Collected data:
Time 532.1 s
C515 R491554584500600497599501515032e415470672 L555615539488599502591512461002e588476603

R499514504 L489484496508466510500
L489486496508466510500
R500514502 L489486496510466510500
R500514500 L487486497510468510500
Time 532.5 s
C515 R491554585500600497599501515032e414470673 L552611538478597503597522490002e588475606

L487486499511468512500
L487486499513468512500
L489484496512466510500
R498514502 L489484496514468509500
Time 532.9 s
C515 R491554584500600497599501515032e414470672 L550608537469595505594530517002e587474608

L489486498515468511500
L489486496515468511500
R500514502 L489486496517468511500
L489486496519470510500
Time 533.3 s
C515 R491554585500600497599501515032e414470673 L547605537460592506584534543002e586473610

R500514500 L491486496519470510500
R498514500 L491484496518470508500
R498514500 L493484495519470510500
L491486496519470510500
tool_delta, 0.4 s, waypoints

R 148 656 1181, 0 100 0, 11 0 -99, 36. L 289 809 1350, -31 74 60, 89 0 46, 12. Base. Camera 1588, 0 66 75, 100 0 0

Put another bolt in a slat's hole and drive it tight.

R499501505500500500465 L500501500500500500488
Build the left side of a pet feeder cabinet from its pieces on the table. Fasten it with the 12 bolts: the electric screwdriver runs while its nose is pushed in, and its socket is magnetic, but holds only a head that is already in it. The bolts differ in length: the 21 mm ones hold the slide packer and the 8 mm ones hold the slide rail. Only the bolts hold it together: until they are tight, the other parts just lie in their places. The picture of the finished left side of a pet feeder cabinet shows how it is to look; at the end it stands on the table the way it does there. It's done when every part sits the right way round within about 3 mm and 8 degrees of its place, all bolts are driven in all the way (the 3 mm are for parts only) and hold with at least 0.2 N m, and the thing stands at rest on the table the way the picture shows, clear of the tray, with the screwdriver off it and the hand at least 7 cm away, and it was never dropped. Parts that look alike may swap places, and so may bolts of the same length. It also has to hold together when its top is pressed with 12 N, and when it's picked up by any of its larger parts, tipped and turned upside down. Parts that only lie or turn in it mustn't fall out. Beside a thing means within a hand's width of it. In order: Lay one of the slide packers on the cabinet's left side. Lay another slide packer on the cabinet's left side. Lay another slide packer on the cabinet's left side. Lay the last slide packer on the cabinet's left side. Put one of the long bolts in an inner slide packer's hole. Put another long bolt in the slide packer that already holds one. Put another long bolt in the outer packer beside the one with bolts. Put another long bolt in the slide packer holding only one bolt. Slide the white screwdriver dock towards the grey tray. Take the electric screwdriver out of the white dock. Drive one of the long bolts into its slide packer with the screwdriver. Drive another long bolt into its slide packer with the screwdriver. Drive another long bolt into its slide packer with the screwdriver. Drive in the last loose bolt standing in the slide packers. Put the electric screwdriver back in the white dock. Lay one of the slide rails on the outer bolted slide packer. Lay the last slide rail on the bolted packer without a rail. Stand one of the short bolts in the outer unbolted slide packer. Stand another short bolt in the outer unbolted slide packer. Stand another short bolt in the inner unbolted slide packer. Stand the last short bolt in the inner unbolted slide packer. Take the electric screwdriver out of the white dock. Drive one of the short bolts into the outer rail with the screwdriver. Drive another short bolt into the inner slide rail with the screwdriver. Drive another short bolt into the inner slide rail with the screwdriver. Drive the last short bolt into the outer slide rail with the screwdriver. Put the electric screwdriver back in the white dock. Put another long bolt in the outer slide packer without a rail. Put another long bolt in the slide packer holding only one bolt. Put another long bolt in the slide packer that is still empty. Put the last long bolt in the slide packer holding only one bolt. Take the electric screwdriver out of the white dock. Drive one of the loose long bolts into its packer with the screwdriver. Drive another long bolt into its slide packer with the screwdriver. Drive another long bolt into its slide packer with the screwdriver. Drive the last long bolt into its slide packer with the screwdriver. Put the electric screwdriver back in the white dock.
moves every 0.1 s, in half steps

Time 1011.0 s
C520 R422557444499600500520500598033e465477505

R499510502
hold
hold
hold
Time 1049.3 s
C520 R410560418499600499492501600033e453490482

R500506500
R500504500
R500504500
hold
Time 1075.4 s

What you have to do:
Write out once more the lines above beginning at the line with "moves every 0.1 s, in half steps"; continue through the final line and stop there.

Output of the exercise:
moves every 0.1 s, in half steps

Time 1011.0 s
C520 R422557444499600500520500598033e465477505

R499510502
hold
hold
hold
Time 1049.3 s
C520 R410560418499600499492501600033e453490482

R500506500
R500504500
R500504500
hold
Time 1075.4 s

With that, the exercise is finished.